28 Jul 2013 | Cascalog, clojure, Emacs, Hadoop

My learning at university involved processing Twitter dataset using Hadoop cluster (as part of a very useful module called High Performance Computing). All done using pure Java. These are not good memories. Jobs failing, jobs queuing, cluster experiencing downtime, students panicking, staff complaining. Not to mention the need to write my own Mapper, Reducer, Combiner and a job configuration. And the job was really tiny! Oh, and the need to create a new jar and copy it to hdfs each time I changed the code. If only I could just write a simple query and run it the way SQL is run..

One word: Cascalog.

If the job does not take longer than 20 minutes to run locally, then you really don’t need a Hadoop cluster for that. With Cascalog you can write your job in a form of a query, and you can write Clojure functions to do, well, whatever you want with your data. Read below to find out how to set up your environment to work with Clojure Cascalog (there is a pure Java Cascalog too, JCascalog, but NO.)

Hadoop installation

OS X: For the most useful instructions on how to get Hadoop on your Mac, using homebrew, head to Denny Lee’s article.
Other operating systems: Apache’s Wiki seems like a good source.

Clojure installation

OS X: You can do it quickly and pain-free using homebrew (and if you don’t have homebrew, shame on you!). Instructions here.

Pay attention to Step 3, where you learn how to set up a Clojure project. Your project.clj is a one-stop shop for downloading all dependencies, so this is where you’ll add your hadoop and cascalog jars.

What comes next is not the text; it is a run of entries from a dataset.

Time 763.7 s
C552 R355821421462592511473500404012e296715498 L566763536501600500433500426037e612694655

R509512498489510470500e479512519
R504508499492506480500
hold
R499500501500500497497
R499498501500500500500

(defproject project-name "0.1.1-SNAPSHOT"
  :description "Description"
  :url ""

  :dependencies [[org.clojure/clojure "1.5.1"]
                 [cascalog "1.10.1"]
                 [org.clojure/math.numeric-tower "0.0.2"]]
  :profiles {:dev {:dependencies [[midje "1.5.1"
                                   :exclusions [org.apache.httpcomponents/httpcore
                                  [org.apache.hadoop/hadoop-core "1.0.4"
                                   :exclusions [org.slf4j/slf4j-api
             :provided {:dependencies [[org.apache.hadoop/hadoop-core "0.20.2-dev"]]}}
  :main your-main
  :uberjar-name "your-jar.jar"
  :exclusions [org.apache.hadoop/hadoop-core


I’m new to Emacs, it’s been a steep learning curve, but an enjoyable one. Emacs is not as memory hungry as your typical IDE. And using nrepl in Emacs proved to be easier than using it in IntelliJ (haven’t tried other IDEs though).

To write and run your code, get yourself Emacs-live. It’s a complete setup so everything you need is already there. If you haven’t used Emacs before it’s best if you go through the built-in tutorial. You can open it from inside Emacs Live using M-h t (should be Alt+h followed by t). In Emacs the two commonly-used modifier keys are (usually labeled and referred to as C), and (usually labeled and referred to as M).

Open your project.clj (or any other clojure file) in Emacs, and connect to it nrepl by running M-x nrepl-jack-in. This will load all your dependencies and set up your classpath.
For more commands, use Emacs cheatsheet.

Write queries

Let’s say we have a series of CSV files, each looking like this: store_id,store_name,city,sales_total
and containing sales from a single month. We want to go through all the files and get the total sales (12 months worth) from all stores per each city.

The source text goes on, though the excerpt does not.